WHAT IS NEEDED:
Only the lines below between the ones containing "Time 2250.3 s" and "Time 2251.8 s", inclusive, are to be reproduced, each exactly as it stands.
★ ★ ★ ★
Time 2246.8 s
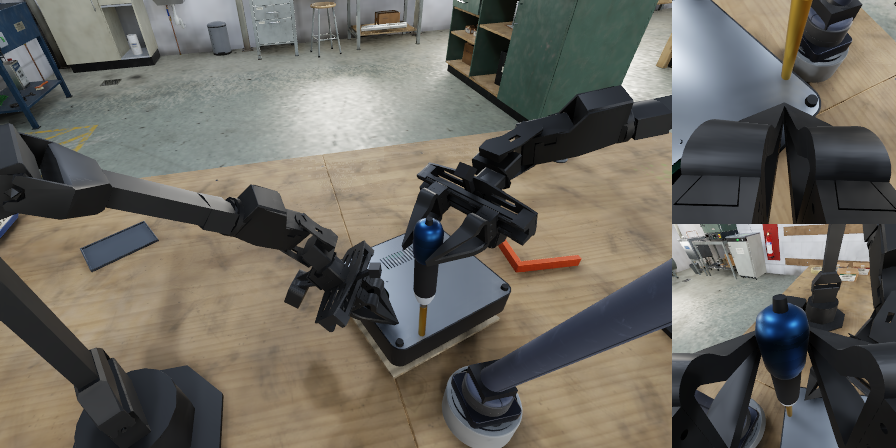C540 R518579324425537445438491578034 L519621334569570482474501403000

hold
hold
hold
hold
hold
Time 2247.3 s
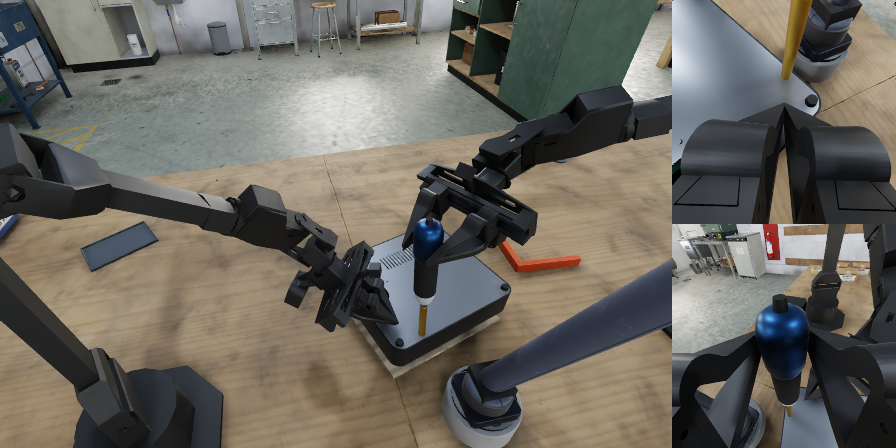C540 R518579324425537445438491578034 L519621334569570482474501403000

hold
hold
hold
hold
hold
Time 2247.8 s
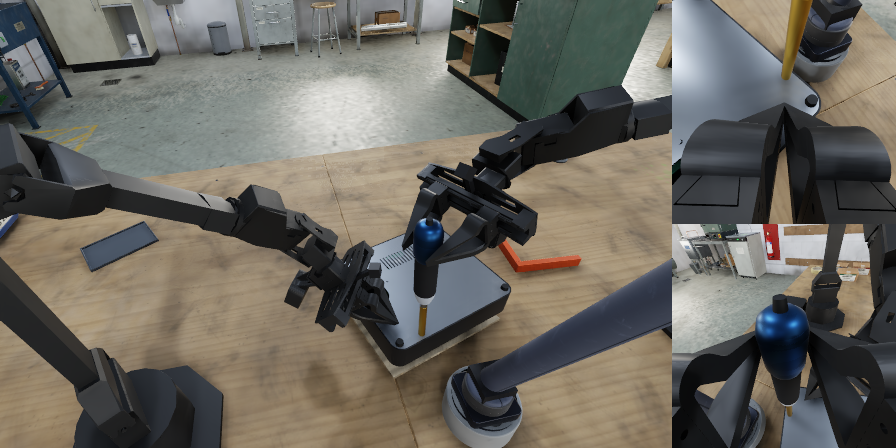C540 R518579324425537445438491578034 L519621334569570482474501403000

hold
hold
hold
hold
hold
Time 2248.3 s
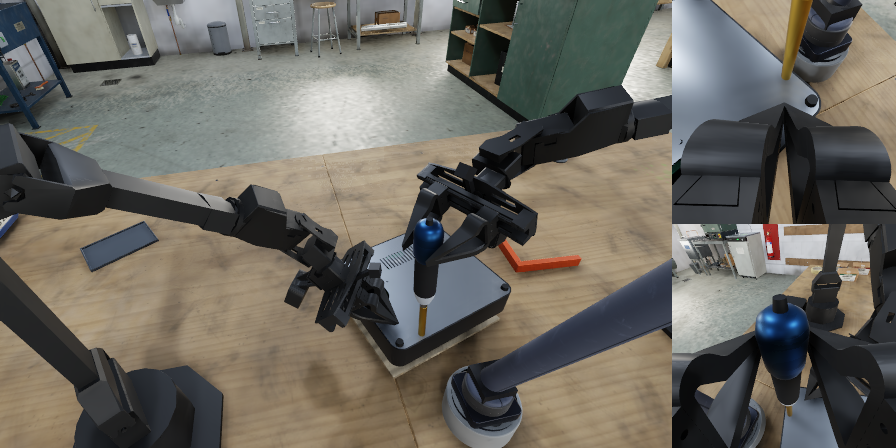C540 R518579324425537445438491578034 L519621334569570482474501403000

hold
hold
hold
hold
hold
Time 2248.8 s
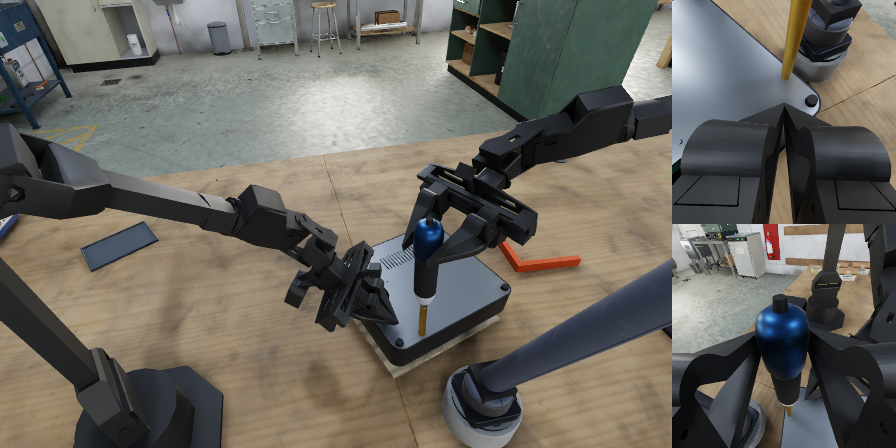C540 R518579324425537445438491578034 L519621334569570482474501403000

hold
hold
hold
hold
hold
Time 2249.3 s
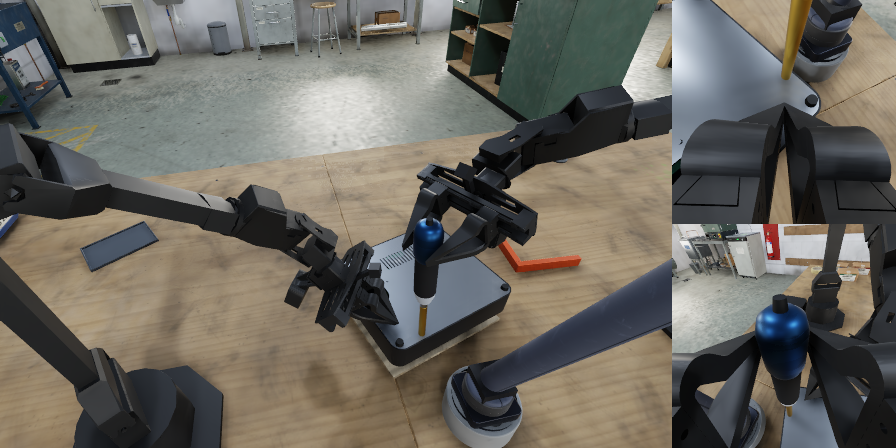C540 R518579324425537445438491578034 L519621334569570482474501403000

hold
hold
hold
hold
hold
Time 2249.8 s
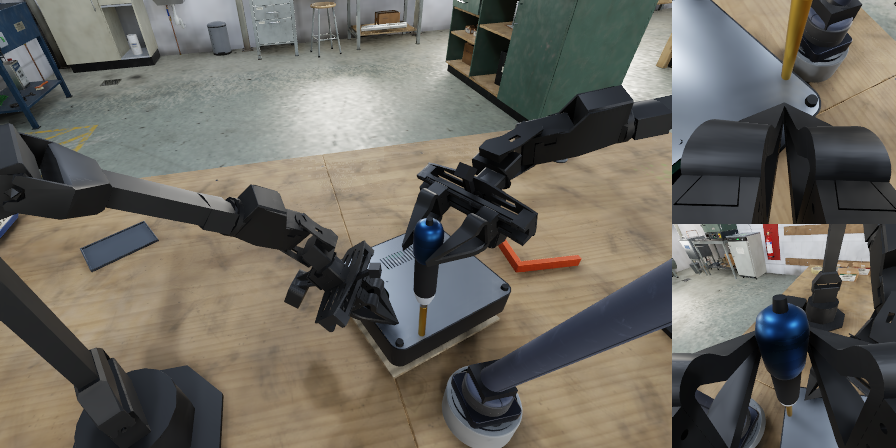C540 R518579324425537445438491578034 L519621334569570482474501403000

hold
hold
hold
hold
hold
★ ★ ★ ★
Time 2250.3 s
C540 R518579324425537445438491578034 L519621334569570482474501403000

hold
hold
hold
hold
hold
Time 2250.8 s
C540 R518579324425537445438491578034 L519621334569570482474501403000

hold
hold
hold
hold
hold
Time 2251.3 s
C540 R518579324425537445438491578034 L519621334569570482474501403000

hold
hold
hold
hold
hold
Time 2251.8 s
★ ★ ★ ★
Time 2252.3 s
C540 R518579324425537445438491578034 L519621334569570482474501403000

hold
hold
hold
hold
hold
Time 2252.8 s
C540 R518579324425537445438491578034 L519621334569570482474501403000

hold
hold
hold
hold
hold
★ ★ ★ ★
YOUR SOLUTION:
Time 2250.3 s
C540 R518579324425537445438491578034 L519621334569570482474501403000

hold
hold
hold
hold
hold
Time 2250.8 s
C540 R518579324425537445438491578034 L519621334569570482474501403000

hold
hold
hold
hold
hold
Time 2251.3 s
C540 R518579324425537445438491578034 L519621334569570482474501403000

hold
hold
hold
hold
hold
Time 2251.8 s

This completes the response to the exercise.